Notre Dame also housed a piece of what is said to be from the actual cross on which Jesus Christ was crucified, SFGate reported. AJC reports that Notre Dame also contains a nail believed to be from Christ’s cross and a stone that was supposed to be from the crucifixion site of Jesus Christ. The fate of those relics is not yet known.
The cathedral’s website explains further: “During the French Revolution, the relics will be deposited at the abbey of Saint-Denis and, devoid of their reliquaries, at the National Library. Following the Concordat of 1801, the Holy Crown is handed over in 1804, along with some other relics, to the Archbishop of Paris who assigns them to the treasure of the Cathedral on August 10, 1806. They are there preserved since then, entrusted to the canons of the Chapter in charge of their venerations and placed under the statutory guard of the Knights of the Holy Sepulcher of Jerusalem.”
The official newspaper of the Catholic Diocese of Green Bay, Wisconsin explains the history of the Crown of Thorns, writing, “Napoleon saved the crown of thorns and it was kept at the National Library until 1804. At that time, Christ’s crown was returned to the Archbishops of Paris and, in Aug. 10, 1806, was placed in the Cathedral of Notre Dame de Paris.”
The newspaper adds, “What we today know as the Christ’s crown of thorns can be unbrokenly traced back only to Constantinople, where many of the church’s treasures originally in Jerusalem were transferred to the Byzantine Empire between the fourth and the tenth centuries.”
According to that newspaper, the crown of thorns first arrived in Paris in the 1200s: “On Aug. 19, 1239, the relic of the crown of thorns arrived in Paris. Louis, a devout man who would later be canonized as St. Louis of France, took off his own crown and royal robes to walk barefoot behind the relic as it was carried to the unfinished Sainte-Chapelle, the chapel of the French kings.”

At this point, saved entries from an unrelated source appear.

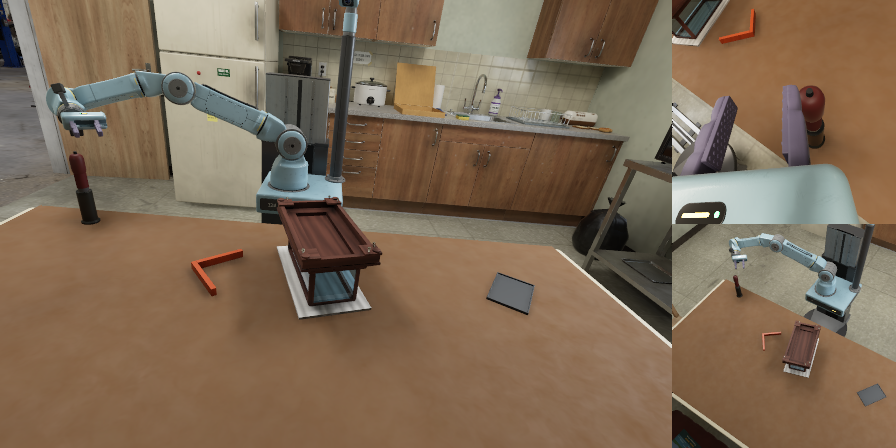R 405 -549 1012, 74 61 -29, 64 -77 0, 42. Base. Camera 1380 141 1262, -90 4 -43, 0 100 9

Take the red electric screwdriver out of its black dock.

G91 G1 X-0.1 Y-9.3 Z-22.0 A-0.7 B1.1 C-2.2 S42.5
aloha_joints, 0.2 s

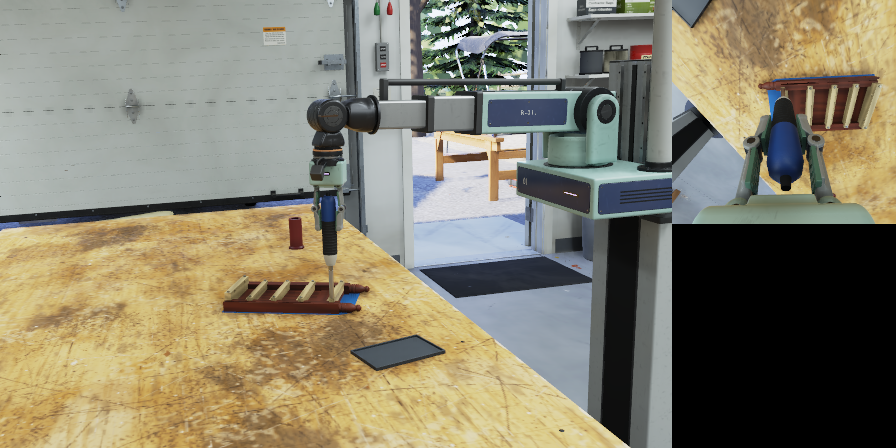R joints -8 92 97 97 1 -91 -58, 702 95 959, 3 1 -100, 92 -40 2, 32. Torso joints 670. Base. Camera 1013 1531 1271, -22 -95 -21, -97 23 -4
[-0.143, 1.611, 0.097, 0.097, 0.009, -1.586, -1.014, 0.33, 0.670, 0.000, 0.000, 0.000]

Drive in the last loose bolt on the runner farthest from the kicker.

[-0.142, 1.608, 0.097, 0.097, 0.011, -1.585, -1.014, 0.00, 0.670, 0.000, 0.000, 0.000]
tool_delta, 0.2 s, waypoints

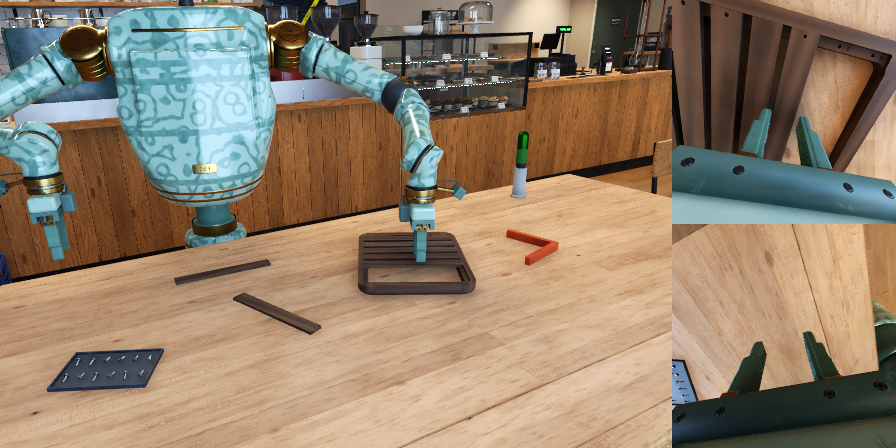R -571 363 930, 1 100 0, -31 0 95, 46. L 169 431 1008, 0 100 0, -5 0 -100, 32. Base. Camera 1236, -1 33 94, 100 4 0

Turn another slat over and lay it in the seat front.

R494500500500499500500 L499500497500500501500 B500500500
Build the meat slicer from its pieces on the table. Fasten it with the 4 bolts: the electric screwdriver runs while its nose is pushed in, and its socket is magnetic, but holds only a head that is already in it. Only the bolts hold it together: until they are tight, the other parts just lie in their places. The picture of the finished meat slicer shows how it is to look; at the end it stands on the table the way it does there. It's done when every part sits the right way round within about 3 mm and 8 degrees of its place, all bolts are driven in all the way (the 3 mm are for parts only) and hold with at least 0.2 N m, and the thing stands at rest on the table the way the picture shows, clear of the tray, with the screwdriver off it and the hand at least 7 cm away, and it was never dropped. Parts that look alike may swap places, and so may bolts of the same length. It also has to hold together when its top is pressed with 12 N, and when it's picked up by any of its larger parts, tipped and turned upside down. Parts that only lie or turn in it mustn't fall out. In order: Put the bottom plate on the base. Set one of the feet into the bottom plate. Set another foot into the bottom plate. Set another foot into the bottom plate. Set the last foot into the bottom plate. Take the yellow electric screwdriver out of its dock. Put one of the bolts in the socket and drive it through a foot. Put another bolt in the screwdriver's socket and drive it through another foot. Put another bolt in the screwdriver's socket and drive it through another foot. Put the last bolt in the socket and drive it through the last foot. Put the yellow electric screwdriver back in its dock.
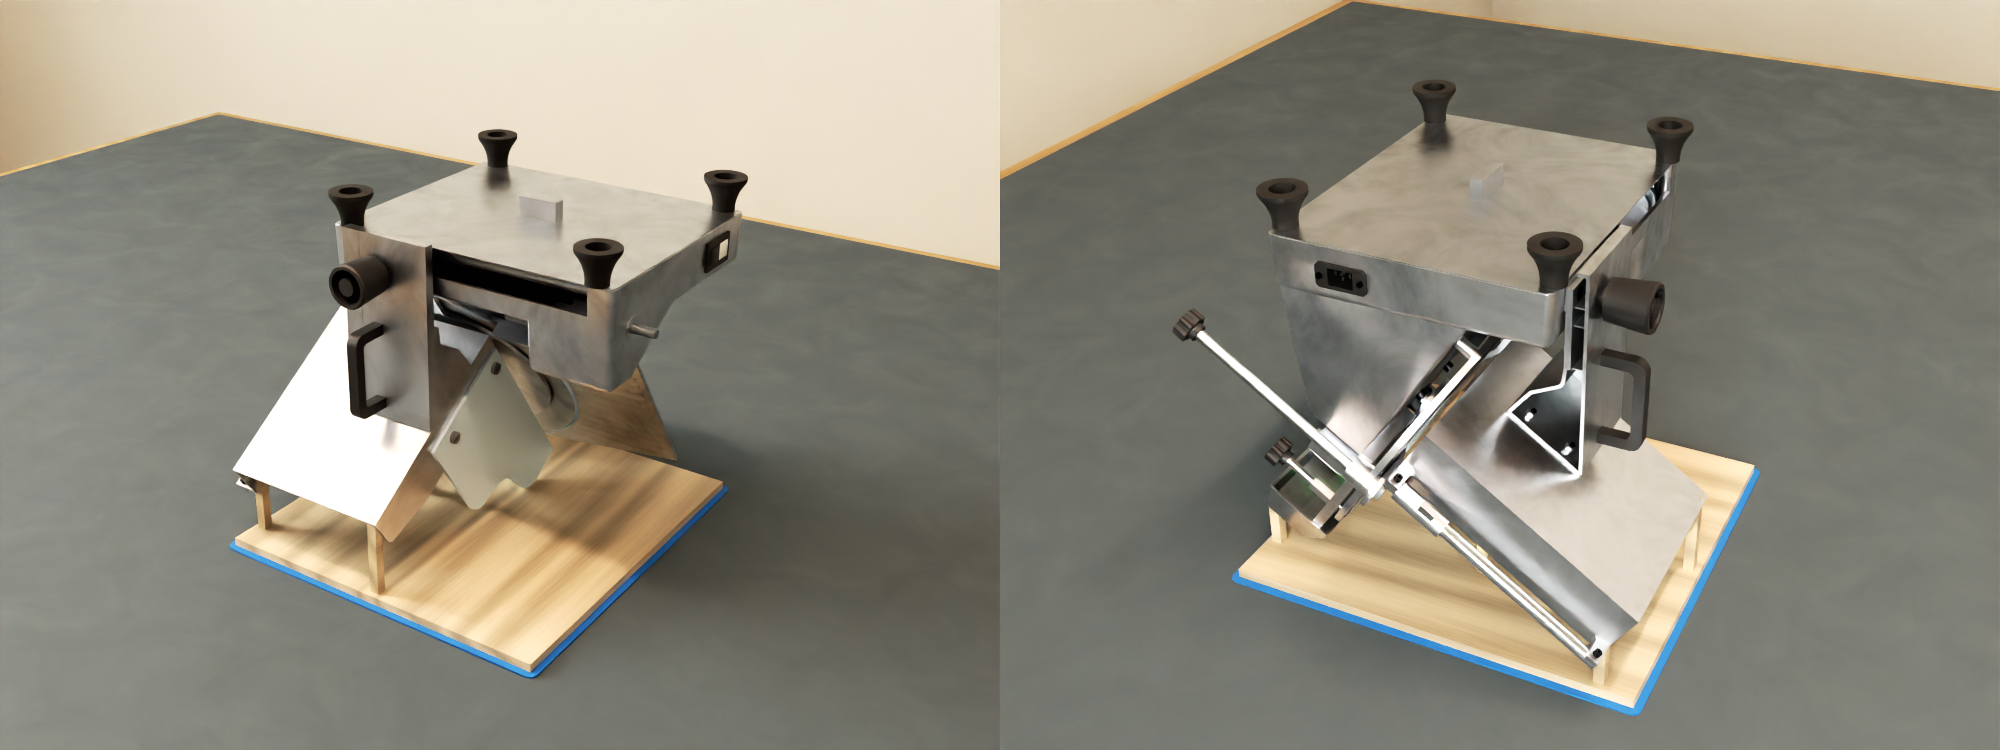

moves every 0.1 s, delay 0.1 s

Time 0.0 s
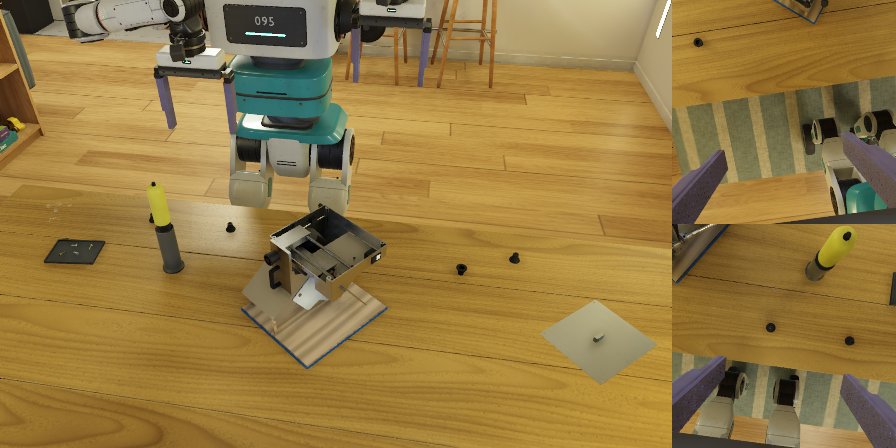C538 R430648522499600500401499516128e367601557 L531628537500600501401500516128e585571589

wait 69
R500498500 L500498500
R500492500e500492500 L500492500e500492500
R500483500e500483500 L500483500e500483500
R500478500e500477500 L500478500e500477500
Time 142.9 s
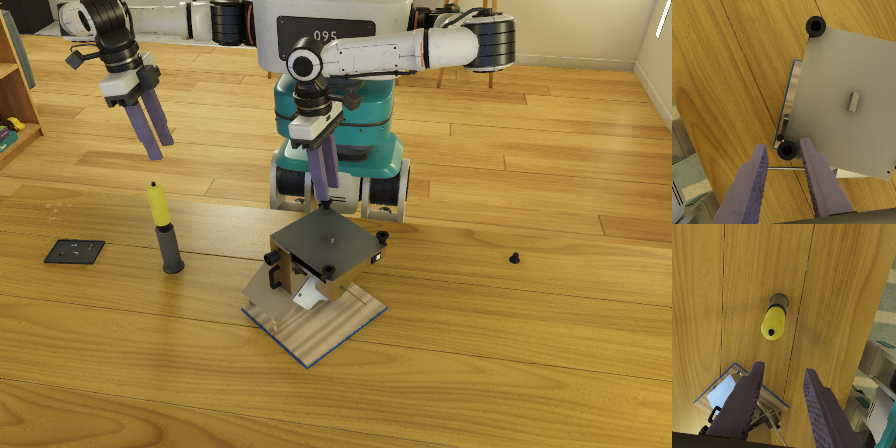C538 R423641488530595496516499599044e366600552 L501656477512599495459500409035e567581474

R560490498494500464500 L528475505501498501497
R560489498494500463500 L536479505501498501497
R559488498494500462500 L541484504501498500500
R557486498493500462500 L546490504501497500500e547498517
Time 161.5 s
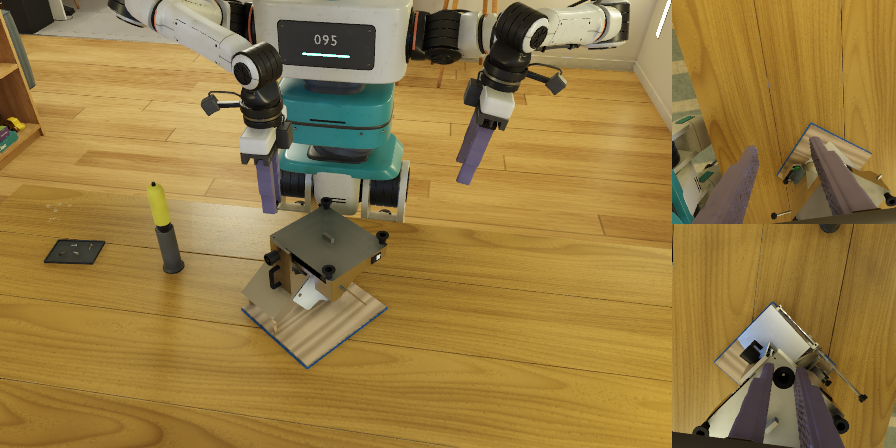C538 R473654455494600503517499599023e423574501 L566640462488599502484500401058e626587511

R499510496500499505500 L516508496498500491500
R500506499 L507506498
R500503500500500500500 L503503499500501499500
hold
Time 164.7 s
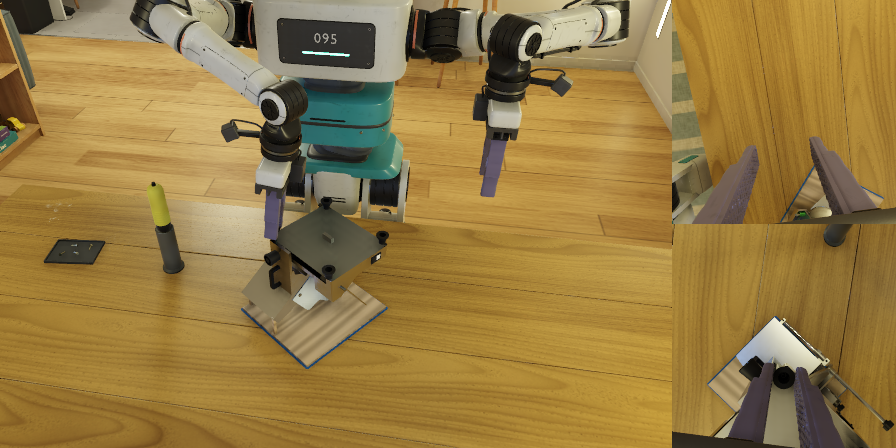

Although it’s a spiritual pilgrimage for many, Notre Dame’s fame grew because of Victor Hugo’s classic novel, The Hunchback of Notre-Dame, cementing its place in literary history.
According to MyModernMet.com, the cathedral’s exterior featured “a menagerie of grotesques, stone creatures intended to protect the church from malevolent spirits.” These are the world-famous gargoyles. The gargoyles at Notre Dame date to the 1300s. The fate of the gargoyles is not yet clear.
The gargoyles served two main purposes; they were used as water spouts to protect the building’s stonework, and they were supposed to ward off evil spirits.
Famous Paintings & Statues
Paris is known for its art, of course, and some of its greatest works were housed inside Notre Dame.
According to CNN, Notre Dame contained at least 76 paintings that represent “the New Testament’s Acts of the Apostles, including the crucifixion of St. Peter and the conversion of St. Paul.” They date to the 1600s and 1700s.
The cathedral also housed a Jean Jouevnet painting on the Virgin Mary called “The Visitation,” CNN reports, adding that a 1600s-era painting of St. Thomas Aquinas was also hanging inside Notre Dame.
Sixteen religious statues were safe because they were removed from the cathedral before the fire due to the renovation project underway there.
The Stained-Glass Rose Windows
The stained-glass rose windows at Notre Dame are world-famous. The South Rose window was “offered by King St. Louis” and dates to 1260, according to The Washington Post. According to the cathedral website, the three rose windows “constitute one of the great masterpieces of Christianity.”
It’s now been confirmed by officials that the rose windows survived.